Thus, concrete sets of attractors are instantiated in physical processes and linked together by bifurcations, which are themselves linked together in abrupt phase transitions. Universality is thus embodied concretely rather than remaining general and abstract, as in the case of essences. While essences deal in discrete and abstract differences, multiplicities deal in concrete and continuous differences.
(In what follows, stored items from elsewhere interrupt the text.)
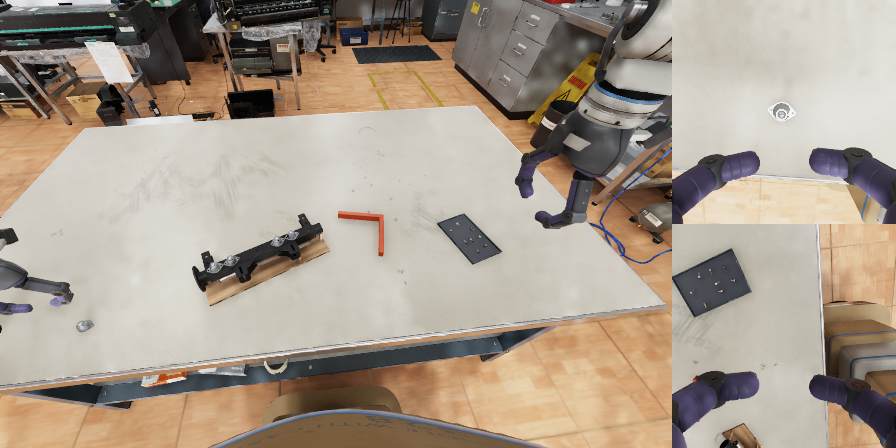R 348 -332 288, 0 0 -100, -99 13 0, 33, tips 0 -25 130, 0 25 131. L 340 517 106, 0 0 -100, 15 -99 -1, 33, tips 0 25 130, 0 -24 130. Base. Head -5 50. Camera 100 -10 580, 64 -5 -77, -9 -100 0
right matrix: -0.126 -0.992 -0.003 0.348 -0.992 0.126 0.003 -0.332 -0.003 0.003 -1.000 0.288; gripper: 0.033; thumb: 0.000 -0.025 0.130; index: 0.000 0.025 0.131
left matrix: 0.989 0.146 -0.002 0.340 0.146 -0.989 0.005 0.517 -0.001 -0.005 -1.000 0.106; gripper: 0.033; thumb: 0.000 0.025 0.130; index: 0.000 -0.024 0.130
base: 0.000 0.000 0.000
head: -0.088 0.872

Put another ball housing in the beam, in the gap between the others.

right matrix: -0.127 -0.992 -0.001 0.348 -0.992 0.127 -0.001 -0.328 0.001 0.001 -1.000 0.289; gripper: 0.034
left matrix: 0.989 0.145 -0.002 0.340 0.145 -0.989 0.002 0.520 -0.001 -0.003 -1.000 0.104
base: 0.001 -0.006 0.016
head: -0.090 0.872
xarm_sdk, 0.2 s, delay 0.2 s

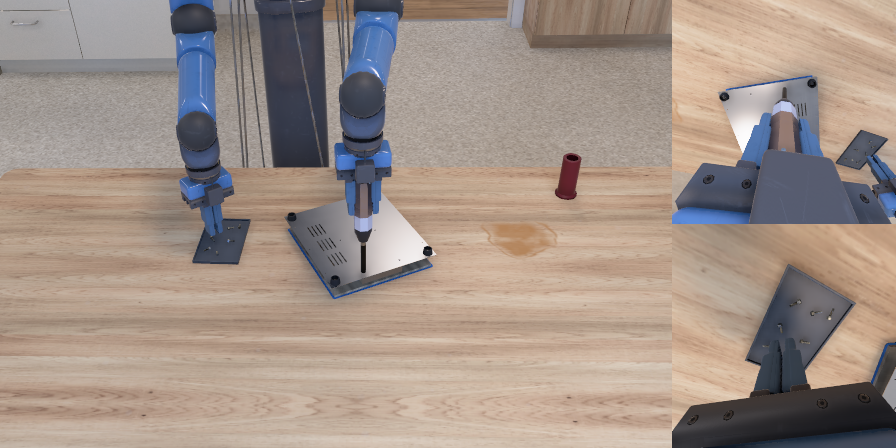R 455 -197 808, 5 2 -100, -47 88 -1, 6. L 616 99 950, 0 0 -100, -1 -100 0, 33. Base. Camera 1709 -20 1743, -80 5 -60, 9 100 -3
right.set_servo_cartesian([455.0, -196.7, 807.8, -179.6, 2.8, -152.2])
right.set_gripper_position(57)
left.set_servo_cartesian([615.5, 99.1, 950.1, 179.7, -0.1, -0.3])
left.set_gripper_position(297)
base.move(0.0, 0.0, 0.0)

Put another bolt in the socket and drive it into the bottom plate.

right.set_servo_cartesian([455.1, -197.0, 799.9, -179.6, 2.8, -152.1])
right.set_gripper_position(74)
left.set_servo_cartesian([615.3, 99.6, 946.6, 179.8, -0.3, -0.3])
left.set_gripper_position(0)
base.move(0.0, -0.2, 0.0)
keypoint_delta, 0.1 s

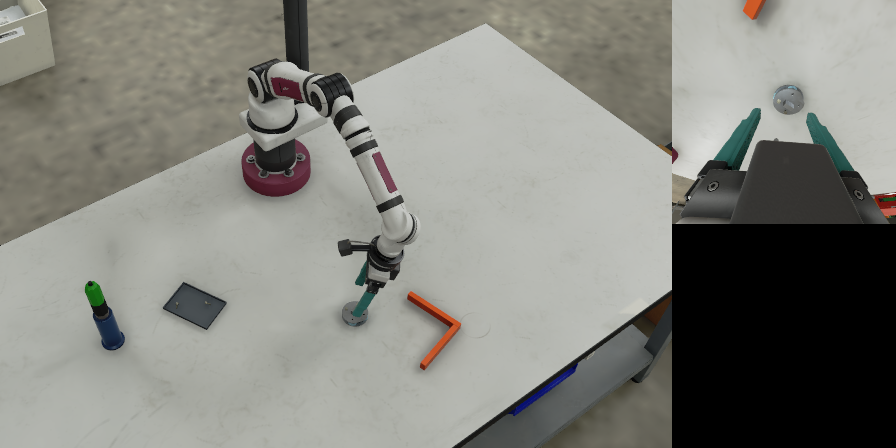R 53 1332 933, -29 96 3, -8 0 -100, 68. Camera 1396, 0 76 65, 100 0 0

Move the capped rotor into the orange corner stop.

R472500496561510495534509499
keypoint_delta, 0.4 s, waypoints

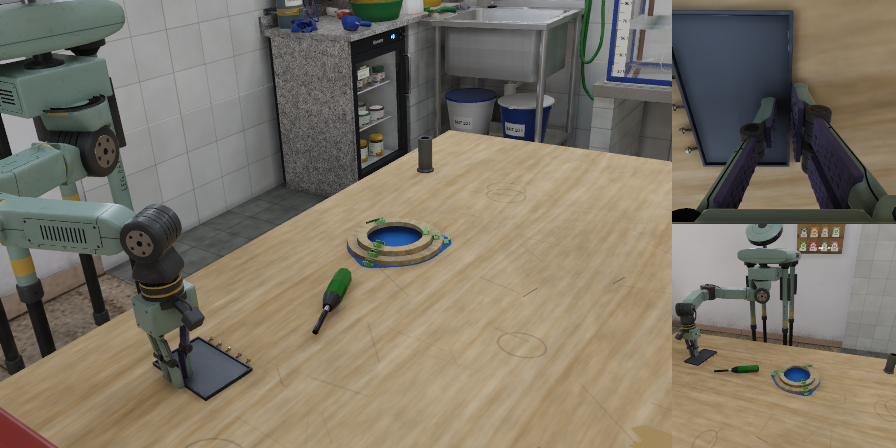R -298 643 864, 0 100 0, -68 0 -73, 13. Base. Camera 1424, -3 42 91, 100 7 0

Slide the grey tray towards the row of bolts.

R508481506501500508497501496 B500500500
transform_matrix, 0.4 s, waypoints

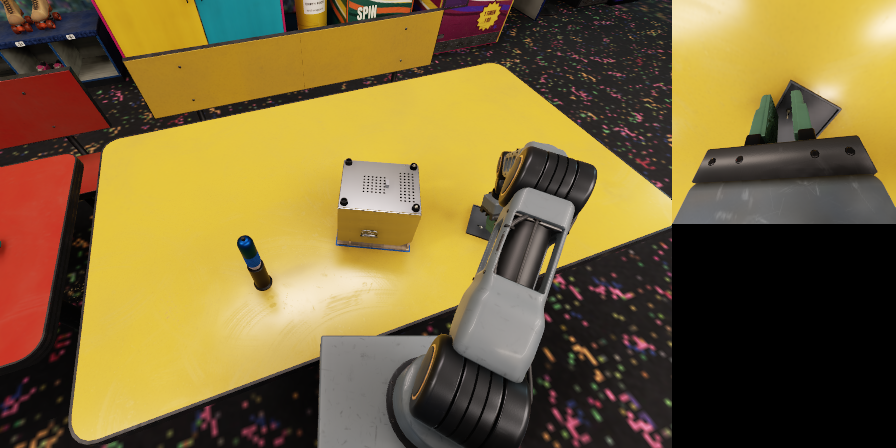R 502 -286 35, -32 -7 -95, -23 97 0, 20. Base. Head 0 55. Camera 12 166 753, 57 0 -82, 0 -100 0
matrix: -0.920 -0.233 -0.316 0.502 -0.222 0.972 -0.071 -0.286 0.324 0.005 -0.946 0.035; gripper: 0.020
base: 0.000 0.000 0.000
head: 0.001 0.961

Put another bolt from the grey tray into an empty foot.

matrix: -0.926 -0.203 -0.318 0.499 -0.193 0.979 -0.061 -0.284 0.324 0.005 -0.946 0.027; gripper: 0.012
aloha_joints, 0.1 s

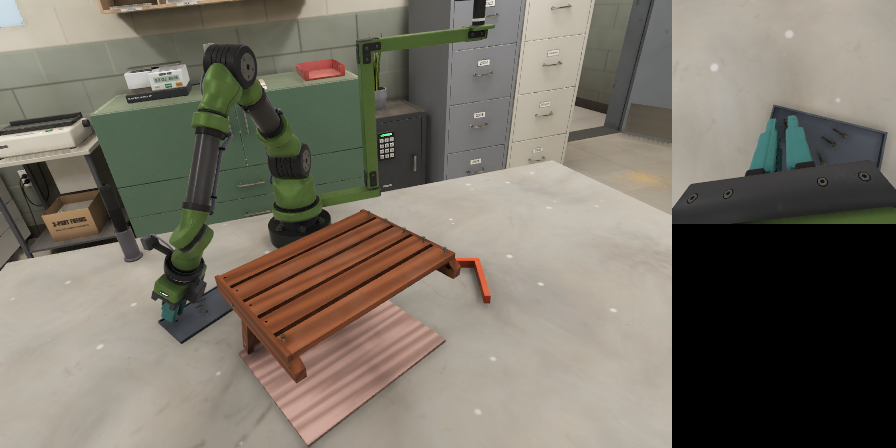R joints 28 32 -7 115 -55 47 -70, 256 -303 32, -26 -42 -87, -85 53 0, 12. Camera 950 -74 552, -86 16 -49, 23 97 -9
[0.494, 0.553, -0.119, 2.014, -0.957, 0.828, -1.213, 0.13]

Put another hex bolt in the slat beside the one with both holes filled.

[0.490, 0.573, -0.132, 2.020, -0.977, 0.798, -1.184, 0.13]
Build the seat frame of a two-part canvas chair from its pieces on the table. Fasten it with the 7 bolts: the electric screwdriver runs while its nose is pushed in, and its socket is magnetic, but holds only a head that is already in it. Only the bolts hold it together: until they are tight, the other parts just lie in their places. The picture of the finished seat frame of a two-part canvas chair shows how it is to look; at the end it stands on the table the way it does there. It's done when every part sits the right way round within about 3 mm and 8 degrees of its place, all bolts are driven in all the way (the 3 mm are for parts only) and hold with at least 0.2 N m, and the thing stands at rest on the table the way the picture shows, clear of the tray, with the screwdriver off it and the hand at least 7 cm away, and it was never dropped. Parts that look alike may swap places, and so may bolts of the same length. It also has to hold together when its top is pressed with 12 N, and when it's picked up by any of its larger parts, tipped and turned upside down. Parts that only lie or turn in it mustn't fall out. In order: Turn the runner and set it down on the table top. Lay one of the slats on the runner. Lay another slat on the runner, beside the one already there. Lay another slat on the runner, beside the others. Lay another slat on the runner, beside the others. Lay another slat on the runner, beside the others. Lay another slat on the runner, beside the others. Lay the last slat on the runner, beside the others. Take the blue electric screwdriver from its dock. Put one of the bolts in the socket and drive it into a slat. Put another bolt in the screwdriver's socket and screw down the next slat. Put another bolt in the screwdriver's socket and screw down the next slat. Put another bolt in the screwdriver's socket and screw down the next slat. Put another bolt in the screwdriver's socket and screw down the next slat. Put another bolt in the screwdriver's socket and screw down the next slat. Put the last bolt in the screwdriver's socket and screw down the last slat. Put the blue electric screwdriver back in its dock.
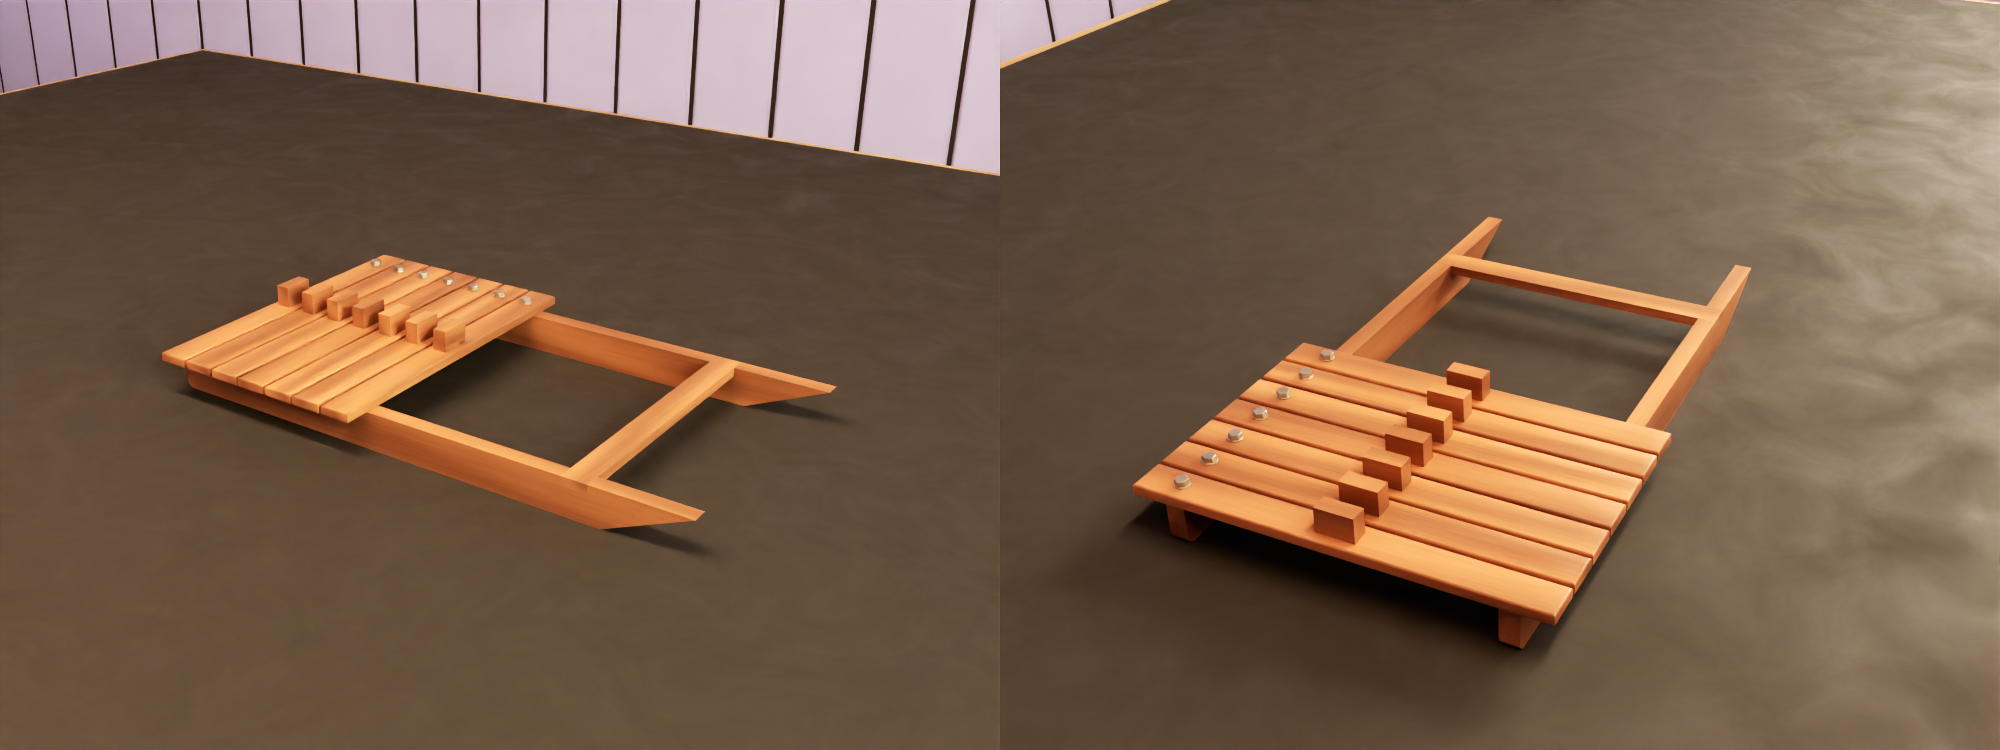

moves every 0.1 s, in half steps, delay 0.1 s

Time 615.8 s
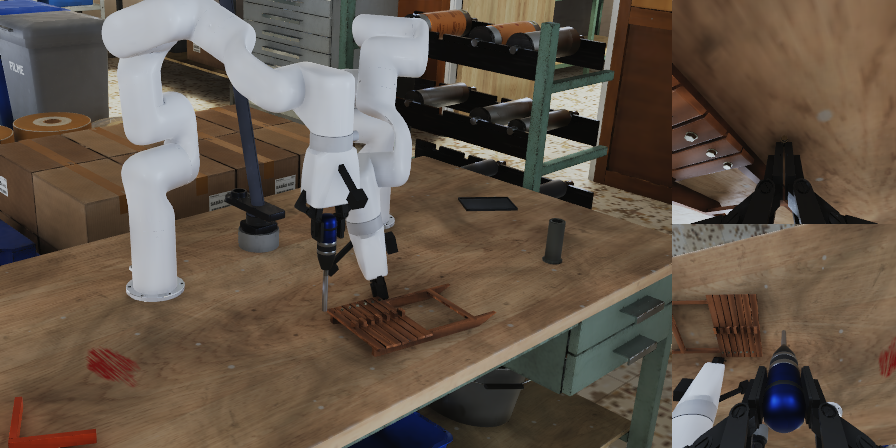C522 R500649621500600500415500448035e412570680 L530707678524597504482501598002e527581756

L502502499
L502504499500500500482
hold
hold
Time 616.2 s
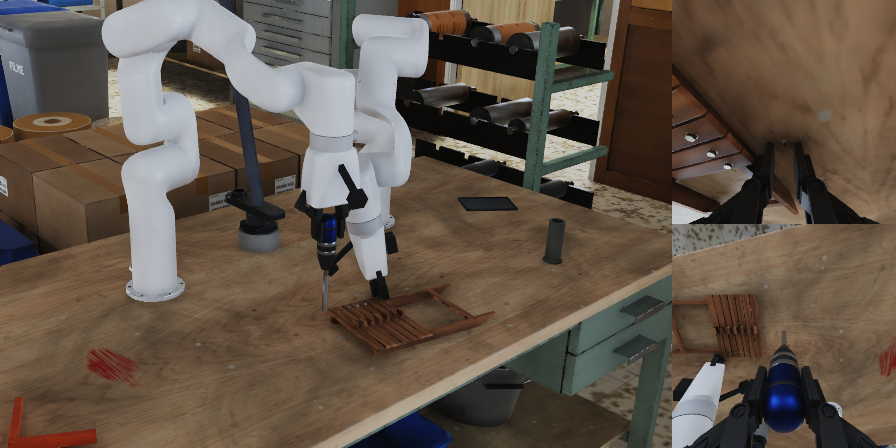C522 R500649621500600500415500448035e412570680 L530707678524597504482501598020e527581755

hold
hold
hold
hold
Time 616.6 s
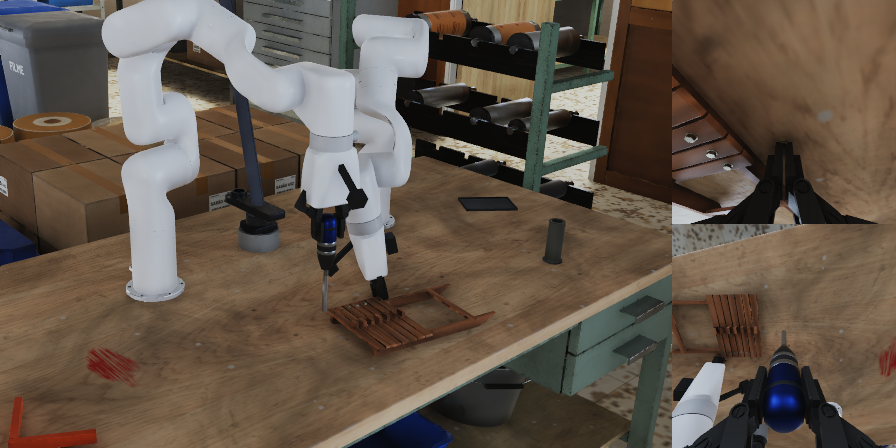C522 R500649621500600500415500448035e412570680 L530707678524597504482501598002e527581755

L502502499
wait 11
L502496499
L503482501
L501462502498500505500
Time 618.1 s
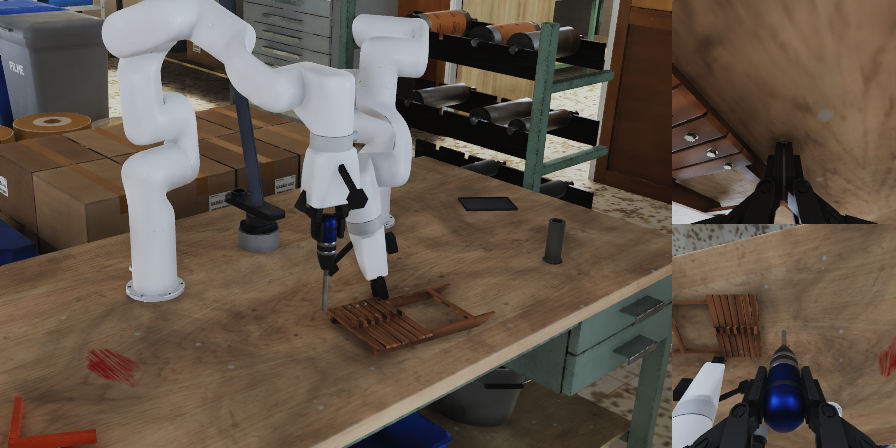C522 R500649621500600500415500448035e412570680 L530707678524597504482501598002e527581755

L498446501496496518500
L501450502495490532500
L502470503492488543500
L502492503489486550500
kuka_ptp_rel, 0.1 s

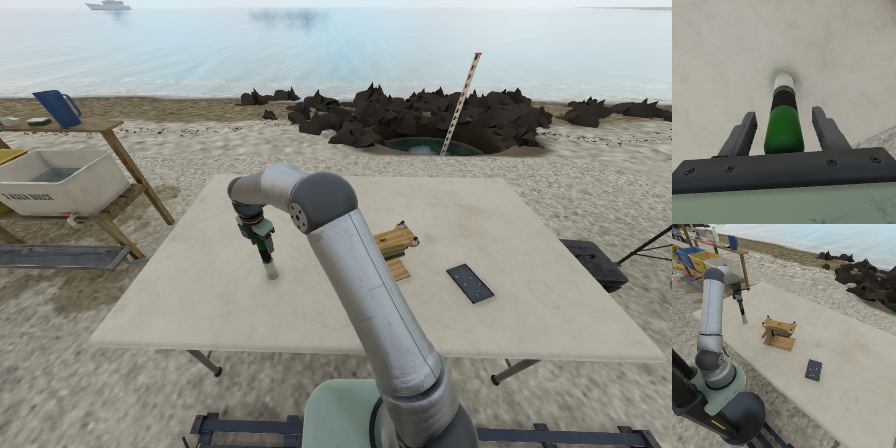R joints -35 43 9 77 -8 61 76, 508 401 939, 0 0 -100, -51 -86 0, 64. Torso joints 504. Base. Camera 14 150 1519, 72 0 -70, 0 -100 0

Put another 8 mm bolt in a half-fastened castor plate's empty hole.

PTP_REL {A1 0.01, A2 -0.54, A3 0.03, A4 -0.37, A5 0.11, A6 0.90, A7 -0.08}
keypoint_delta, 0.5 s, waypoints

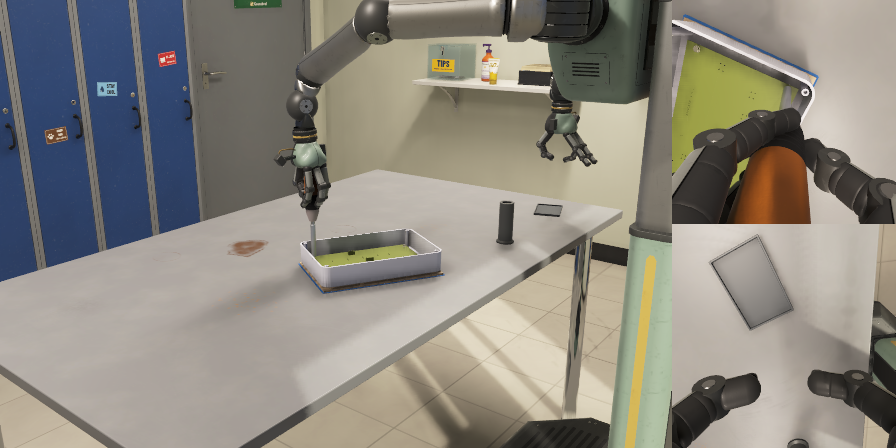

Indeed, Deleuze distinguishes between “differentiation” vs. “differenciation.” In differentiation, what is observed is the progressive “unfolding of a multiplicity through broken symmetries” whereas “differenciation” refers to “the progressive specification of the continuous space formed by multiplicities as it gives rise to our world of discontinuous spatial structures” Each individual embodiment of the aforementioned non-essential universalities, furthermore, is unique and distinguishable from other examples:
“the different realizations of a multiplicity bear no resemblance whatsoever to it and there is in principle no end to the set of potential divergent forms it may adopt. This lack of resemblance is amplified by the fact that multiplicities give form to processes, not to the final product, so that the end results of processes realizing the same multiplicity may be highly dissimilar from each other, like the spherical soap bubble and the cubic salt crystal which not only do not resemble one another, but bear no similarity to the topological point guiding their production.”
Deleuze thus invites us to think of a continuum of several multiplicities which produce “differenciations” into apparently static, and, by some accounts, “essential,” spatially structured entities. Differentiation is thus continuous, whereas differenciation is discrete. DeLanda invites us to explore this concept of “differenciation,” in which, as noted before, space progresively articulates discontinuous or discrete spaces. DeLanda asks us to keep in mind that space, rather than being a set of points, is constituted in such a way that there is a “neighborhood” of well-defined relations of contiguity or proximity. This is quite different from the Euclidean geometry with which we were raised, according to which there are fifxed distances and lengths, both of which “determine how close points are to each other.” “Length,” indeed, is a “metric concept.” Euclidean geometry is constituted with “metric spaces.” These are not the only spaces with which geometry has to deal, however.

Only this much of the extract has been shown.